Generally the best way to think of it is like so:

  1. accent-1 The accent used when elements are in a hover state
  2. accent-2 The standard accent colour
  3. accent-3 The element is active
  4. accent-4 Used occasionally for variations or elements that have a higher contrast range.

If you have a button or input and there is accent class currently set on the element or a common ancestor then they will fallback to using the neutral colours as their accent.

Changing the padding on elements is just a matter of updating padding-x or padding-y, these use padding-inline and padding-block but I opted for x and y in case folks are unfamiliar with CSS logical properties.

Installation

Install via npm (or your preferred package manager):

npm install tundra-css

You can then import it from your node modules into a css file, if you do I recommend that you add it as a layer so that you can override anything that you need.

@import 'node_modules/tundra-css' layer(tundra);

Or link to the stylesheet.

<link rel="stylesheet" href="node_modules/tundra/index.css" />

Or you could access it via a CDN:

Compatibility

This has been built with newer devices in mind - a lot of the colour palette uses the P3 colour gamut, however I've provided fallbacks for that if your display doesn't support it.

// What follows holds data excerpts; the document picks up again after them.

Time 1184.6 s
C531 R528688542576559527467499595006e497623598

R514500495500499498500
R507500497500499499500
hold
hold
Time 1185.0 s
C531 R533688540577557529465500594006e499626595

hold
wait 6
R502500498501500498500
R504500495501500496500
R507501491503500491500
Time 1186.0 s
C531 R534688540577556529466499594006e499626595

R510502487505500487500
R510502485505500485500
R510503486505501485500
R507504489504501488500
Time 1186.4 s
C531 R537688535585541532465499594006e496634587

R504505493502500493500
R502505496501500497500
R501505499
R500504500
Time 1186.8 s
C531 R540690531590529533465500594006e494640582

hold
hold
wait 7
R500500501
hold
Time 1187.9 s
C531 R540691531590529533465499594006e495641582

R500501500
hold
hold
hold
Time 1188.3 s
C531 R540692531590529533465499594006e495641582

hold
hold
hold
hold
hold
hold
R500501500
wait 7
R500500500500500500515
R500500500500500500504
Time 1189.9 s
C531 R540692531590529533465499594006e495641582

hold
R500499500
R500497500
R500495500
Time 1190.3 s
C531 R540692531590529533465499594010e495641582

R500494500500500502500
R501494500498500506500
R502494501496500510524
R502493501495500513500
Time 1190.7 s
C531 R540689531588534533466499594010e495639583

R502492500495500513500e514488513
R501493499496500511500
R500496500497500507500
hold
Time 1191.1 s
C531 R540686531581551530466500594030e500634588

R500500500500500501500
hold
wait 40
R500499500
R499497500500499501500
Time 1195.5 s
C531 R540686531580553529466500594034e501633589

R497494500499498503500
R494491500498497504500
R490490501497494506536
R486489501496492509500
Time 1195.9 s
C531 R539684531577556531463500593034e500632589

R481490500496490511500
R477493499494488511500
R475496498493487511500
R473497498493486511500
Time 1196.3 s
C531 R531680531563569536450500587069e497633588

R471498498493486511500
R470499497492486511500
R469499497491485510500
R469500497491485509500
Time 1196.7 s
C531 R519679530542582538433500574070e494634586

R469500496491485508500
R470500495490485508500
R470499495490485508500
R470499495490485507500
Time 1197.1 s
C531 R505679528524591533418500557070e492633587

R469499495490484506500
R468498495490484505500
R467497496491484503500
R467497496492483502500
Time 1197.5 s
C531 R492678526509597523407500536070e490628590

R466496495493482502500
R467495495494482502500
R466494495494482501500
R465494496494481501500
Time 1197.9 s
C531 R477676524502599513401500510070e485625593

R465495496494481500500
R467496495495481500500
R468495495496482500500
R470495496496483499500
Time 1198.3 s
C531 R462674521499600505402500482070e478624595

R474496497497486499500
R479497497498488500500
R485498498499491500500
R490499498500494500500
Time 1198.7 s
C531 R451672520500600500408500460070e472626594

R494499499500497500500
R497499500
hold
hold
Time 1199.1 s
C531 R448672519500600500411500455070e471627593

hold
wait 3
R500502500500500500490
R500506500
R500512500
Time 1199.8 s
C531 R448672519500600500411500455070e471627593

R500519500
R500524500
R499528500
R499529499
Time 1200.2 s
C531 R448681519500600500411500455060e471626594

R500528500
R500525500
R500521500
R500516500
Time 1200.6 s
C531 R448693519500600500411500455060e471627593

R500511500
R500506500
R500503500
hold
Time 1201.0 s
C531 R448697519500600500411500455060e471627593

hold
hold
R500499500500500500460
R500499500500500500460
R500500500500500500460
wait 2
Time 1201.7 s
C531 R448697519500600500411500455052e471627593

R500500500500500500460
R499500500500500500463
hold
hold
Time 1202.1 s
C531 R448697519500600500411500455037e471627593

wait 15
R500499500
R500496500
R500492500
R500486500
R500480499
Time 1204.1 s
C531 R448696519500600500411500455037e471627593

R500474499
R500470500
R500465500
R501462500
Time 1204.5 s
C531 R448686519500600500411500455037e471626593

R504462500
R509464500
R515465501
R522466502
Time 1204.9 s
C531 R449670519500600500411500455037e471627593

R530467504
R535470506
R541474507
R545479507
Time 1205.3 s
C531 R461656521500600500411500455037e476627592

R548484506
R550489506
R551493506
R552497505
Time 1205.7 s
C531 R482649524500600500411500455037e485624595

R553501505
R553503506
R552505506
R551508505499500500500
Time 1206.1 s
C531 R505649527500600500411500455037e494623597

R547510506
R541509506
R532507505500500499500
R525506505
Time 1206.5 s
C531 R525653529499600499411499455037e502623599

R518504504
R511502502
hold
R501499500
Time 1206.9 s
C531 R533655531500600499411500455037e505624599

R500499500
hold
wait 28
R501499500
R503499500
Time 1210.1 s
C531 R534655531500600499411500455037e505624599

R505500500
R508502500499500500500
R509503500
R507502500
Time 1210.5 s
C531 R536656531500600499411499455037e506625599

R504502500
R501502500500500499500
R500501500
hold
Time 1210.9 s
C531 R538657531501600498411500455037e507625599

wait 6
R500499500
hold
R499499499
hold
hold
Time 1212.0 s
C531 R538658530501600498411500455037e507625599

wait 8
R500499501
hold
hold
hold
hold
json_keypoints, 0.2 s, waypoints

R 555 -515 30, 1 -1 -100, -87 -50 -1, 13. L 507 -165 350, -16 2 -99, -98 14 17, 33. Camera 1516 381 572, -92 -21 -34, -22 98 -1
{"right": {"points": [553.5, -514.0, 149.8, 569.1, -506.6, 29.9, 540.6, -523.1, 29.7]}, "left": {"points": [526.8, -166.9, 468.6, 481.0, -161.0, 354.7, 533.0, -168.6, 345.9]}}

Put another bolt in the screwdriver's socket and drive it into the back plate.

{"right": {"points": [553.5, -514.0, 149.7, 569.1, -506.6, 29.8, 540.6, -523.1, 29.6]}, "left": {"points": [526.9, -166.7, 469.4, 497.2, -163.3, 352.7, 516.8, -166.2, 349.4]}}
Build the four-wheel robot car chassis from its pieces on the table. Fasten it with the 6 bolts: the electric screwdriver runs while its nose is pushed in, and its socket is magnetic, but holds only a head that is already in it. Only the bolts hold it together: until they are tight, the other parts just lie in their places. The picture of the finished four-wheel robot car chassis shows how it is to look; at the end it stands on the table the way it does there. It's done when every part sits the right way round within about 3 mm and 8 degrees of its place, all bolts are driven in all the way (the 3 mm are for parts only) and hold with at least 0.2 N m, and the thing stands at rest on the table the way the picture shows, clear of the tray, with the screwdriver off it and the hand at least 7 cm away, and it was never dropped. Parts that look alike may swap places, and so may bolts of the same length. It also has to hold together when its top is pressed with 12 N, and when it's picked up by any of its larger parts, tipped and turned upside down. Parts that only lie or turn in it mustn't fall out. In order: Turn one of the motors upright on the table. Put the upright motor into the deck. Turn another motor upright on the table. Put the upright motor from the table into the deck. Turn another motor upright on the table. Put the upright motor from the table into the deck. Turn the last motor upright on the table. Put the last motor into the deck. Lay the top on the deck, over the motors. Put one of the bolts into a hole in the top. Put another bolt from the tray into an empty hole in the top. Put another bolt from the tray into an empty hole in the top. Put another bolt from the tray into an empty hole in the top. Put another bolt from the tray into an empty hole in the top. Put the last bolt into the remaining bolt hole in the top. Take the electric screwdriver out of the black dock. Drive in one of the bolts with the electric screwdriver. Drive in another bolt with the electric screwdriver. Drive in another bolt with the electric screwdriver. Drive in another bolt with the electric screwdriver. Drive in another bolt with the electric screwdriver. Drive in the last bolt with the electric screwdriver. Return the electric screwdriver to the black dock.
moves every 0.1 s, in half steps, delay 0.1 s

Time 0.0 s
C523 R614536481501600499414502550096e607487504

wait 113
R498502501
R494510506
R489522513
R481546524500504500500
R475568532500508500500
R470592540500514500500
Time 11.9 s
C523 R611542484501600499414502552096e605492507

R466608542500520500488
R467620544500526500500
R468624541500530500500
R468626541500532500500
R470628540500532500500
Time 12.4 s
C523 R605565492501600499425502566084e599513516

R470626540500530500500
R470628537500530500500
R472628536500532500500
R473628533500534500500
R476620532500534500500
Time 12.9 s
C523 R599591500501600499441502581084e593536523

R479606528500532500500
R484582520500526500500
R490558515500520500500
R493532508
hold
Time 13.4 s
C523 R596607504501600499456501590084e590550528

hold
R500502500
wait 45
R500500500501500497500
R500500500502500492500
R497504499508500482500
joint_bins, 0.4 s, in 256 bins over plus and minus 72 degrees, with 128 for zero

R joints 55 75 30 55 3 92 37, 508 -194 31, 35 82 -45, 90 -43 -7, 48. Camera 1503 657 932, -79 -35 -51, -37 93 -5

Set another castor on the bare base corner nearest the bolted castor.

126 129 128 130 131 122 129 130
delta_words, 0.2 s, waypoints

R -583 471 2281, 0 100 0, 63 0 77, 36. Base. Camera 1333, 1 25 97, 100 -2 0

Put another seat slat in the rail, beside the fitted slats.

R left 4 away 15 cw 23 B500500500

Though if you bowser doesn't support custom properties or the @supports rule I guess that you are out of luck 😢. Should be good as long as your browser has been updated since 2016.

SCSS

There are SCSS variables and mixins provided which you can use if you want to override or change things up. They are there if you want them, the variables are names the same as the custom properties.